Cenzic 232 Patent
Paid Advertising
web application security lab

Is HTML a Cludge?

I’ve got mixed feelings about writing this, so I’ll try to stay as objective as possible since I know this is a religious issue amongst some developers. I ran across an email to the www-html list by Shane McCarron talking about how HTML is well… maybe you should just read it for yourself:

Okay, okay… I give up. You are right, I am wrong. IE is broken and everyone uses it, so we are screwed. There’s a shock. Let’s all roll over and keep using 1997 technology and hacking around using weird-ass abstraction libraries to implement “Web 2.0″ (gag-me) on top of incompatible underlying implementations rather than attempting to help the Internet evolve toward something light-weight, fast, and extensible like XML/XHTML.

Tag soup is sooo much better.

Honestly, people. You all disappoint me. But you are right - the HTTP spec does permit this broken behavior and I did not know that. In my world I always personally ignore */* in the accept header. Groups like the OMA have declared that you cannot use it that way for this very reason. Its silly. Oh well.

I will continue to use XHTML ’cause it works well, really it does. Or rather, it works no worse than anything else and it is forward looking. You all do whatever you want. I can sleep at night.

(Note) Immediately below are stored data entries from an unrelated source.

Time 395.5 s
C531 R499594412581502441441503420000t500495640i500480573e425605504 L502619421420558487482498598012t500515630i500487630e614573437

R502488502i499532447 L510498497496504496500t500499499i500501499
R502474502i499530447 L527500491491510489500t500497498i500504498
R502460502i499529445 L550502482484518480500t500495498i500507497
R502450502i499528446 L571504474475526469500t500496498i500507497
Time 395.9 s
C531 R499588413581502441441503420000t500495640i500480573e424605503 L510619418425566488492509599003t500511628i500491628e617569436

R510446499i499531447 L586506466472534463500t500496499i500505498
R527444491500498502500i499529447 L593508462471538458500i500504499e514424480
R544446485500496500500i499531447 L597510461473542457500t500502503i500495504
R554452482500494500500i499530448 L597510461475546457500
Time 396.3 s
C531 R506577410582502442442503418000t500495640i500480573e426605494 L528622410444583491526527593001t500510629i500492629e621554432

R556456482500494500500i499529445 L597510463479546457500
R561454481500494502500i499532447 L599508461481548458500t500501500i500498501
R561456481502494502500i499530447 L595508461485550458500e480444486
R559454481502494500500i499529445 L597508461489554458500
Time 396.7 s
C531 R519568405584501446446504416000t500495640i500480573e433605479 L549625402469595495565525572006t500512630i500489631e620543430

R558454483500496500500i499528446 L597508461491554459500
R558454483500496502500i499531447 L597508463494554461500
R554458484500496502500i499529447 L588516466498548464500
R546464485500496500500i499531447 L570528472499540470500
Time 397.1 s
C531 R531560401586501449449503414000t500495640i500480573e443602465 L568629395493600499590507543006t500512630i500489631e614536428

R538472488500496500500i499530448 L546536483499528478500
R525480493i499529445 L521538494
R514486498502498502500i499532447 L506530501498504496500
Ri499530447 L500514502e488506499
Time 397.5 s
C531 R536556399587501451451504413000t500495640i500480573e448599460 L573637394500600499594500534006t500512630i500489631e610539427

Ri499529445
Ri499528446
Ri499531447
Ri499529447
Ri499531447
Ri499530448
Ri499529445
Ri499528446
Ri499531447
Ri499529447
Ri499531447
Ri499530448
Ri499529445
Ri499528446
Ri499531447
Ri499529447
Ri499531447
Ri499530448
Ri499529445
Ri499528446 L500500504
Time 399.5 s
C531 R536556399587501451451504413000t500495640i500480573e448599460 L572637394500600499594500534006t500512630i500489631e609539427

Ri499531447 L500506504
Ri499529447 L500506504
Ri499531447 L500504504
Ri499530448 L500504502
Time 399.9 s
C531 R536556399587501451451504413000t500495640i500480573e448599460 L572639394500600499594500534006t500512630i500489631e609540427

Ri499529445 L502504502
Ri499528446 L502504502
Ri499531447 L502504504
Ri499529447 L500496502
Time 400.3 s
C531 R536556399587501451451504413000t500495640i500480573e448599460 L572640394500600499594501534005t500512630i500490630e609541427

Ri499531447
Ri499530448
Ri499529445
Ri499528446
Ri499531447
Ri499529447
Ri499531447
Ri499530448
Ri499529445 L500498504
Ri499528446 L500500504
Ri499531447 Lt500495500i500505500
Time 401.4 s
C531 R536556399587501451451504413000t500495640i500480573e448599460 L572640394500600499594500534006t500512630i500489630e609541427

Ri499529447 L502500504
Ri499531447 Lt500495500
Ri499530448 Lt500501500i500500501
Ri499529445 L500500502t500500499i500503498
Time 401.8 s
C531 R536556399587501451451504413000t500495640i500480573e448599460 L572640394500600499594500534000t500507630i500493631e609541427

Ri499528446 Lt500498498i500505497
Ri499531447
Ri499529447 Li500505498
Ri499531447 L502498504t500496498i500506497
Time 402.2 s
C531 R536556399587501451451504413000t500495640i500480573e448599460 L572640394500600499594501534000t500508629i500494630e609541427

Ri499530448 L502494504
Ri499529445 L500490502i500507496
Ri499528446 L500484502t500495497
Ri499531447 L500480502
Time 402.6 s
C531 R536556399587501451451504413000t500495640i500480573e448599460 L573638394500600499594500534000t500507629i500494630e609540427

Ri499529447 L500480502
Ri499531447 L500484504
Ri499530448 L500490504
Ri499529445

Despite being a little mouthy, there are some good points in here. HTML is really one of the most complex languages out there. It’s nearly impossible for a human to read something and know what it says without the aid of a rendering engine (and often I find people are amazed at what HTML is capable of - in a bad way). I don’t care what anyone says, HTML is not an easy language. Click here and view source to see what I mean (and this isn’t even that complex of an example).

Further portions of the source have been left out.